Two subspecies are currently recognised:
- E.mackinlayi F.Muell. subsp. mackinlayi has leaves which are elliptic, egg-shaped or almost circular and which are scattered along the branches;
- E. mackinlayi subsp. spathulata Chinnock has leaves that are spoon-shaped, or egg-shaped with the narrow end towards the base, and which are clustered at the ends of the branches.

==Distribution and habitat==
Subspecies mackinlayi occurs in near-coastal areas between Shark Bay and Carnarvon in the Carnarvon and Murchison biogeographic regions. It grows in calcareous and sandy soils, often in mulga woodland.
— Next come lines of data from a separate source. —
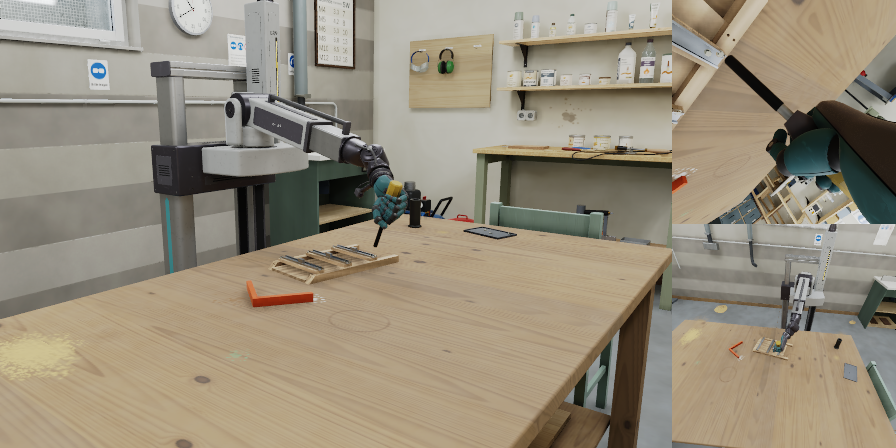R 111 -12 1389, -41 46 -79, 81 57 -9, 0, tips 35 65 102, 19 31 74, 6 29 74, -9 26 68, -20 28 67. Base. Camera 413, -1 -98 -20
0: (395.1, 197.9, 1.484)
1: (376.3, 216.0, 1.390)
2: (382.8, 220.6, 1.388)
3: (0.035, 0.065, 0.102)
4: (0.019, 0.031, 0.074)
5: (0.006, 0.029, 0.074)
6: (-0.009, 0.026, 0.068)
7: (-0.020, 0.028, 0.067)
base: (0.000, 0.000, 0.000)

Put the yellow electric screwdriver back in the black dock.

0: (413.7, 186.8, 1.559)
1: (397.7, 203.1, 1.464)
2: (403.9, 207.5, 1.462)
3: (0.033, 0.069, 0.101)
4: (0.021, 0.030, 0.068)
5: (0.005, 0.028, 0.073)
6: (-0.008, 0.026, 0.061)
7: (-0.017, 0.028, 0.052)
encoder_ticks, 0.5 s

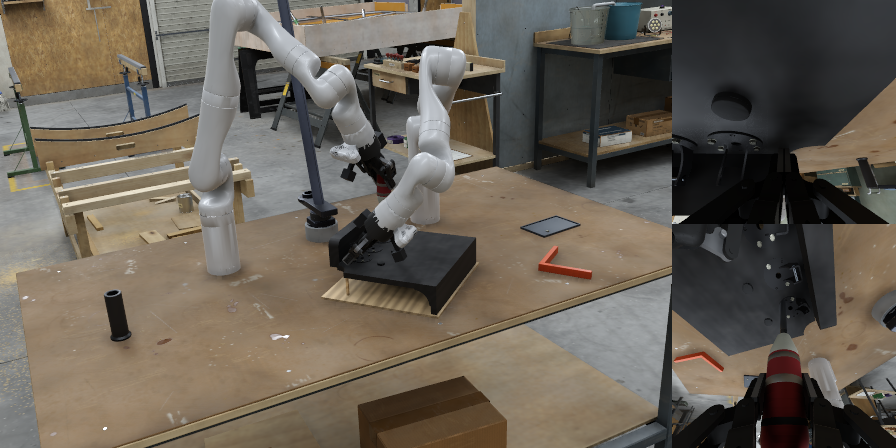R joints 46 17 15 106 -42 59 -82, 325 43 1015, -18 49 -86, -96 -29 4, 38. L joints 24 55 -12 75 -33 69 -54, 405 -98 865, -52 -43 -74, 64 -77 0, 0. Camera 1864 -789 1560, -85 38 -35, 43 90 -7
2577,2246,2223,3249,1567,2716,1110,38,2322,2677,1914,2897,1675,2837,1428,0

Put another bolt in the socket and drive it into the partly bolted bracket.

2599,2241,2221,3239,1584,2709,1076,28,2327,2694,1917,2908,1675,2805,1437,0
Subspecies spathulata occurs between Leonora, Wooleen and Mullewa in the Carnarvon, Murchison and Yalgoo biogeographic regions. It usually grows in red-brown loam near drainage channels in mulga woodland.

==Conservation status==
Both subspecies are classified as "not threatened" by the Western Australian Government Department of Parks and Wildlife.

==Use in horticulture==
The felt-like leaves of this eremophila as well as its massed display of blue flowers on the end of its branches are attractive features. It can be grown from cuttings but grafting is the preferred option if the plant is to be grown in southern Australia, to help reduce fungal infection causing dieback in winter. It grows best in well-drained soil when grown on its own roots, in full sun or partial shade and in an area with good air flow. It only needs occasional watering during long droughts and is moderately frost hardy.